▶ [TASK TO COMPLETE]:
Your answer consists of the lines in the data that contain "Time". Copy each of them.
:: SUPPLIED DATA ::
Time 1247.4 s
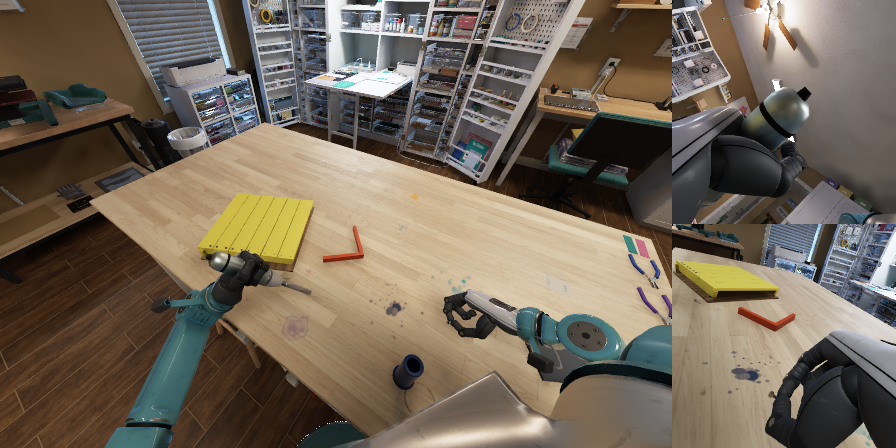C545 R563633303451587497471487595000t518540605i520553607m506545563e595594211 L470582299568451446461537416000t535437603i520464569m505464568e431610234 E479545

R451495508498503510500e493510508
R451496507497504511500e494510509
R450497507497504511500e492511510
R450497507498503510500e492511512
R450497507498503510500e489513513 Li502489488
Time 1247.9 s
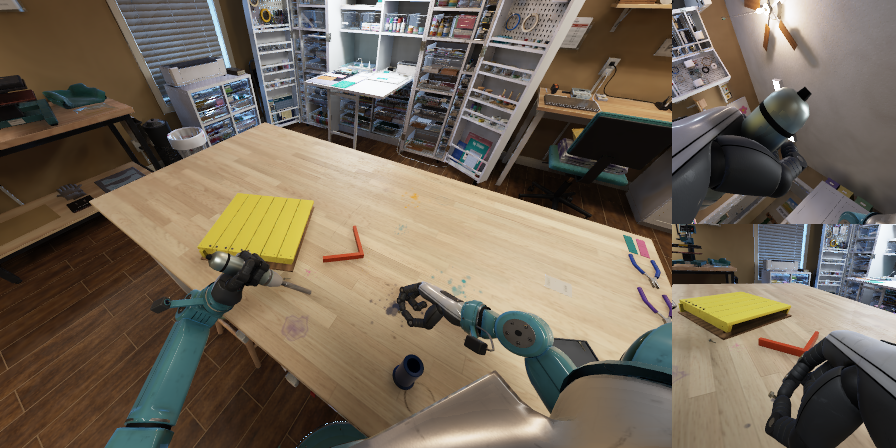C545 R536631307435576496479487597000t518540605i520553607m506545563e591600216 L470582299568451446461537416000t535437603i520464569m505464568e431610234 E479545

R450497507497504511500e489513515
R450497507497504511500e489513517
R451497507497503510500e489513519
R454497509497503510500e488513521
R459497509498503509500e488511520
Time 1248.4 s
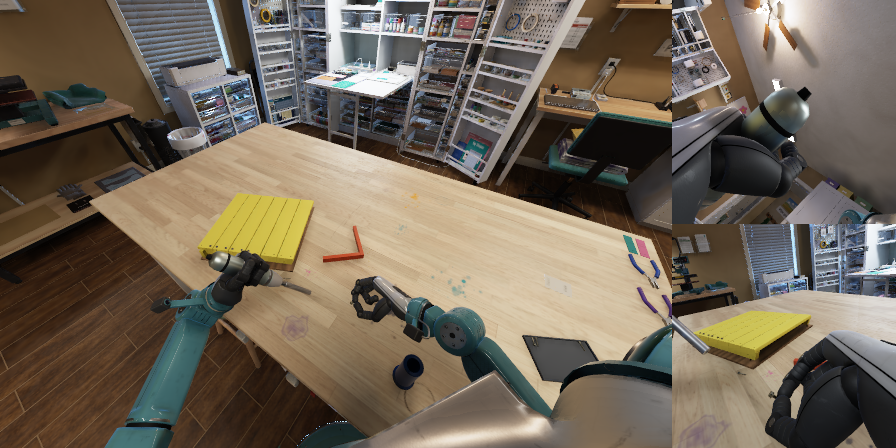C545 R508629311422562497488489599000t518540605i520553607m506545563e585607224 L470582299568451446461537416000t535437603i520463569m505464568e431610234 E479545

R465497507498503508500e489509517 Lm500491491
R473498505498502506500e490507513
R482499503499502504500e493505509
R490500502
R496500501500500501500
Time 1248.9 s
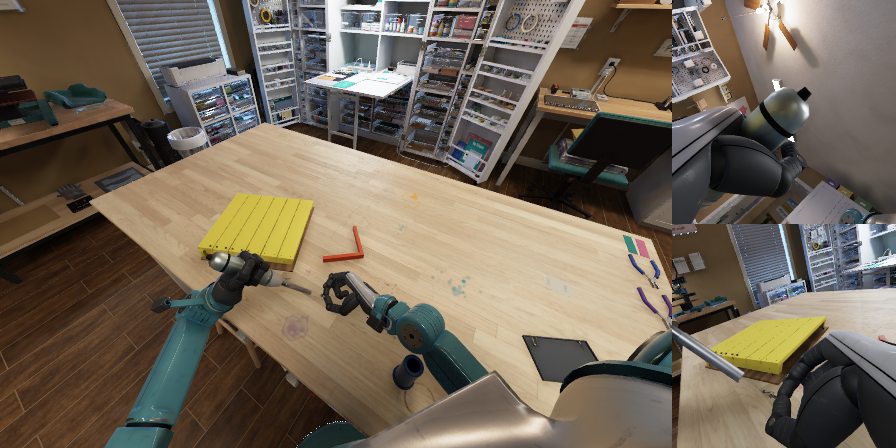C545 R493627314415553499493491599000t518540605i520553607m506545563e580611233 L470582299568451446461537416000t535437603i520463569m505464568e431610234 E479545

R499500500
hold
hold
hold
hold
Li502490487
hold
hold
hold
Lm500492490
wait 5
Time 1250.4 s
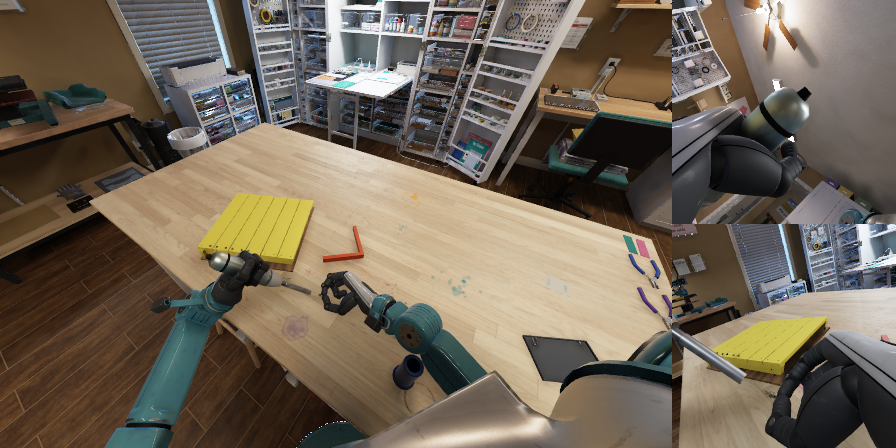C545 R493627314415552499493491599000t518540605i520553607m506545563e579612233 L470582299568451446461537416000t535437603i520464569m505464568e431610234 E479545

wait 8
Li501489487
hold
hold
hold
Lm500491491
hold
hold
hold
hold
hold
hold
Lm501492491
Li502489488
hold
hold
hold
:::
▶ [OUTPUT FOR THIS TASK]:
Time 1247.4 s
Time 1247.9 s
Time 1248.4 s
Time 1248.9 s
Time 1250.4 s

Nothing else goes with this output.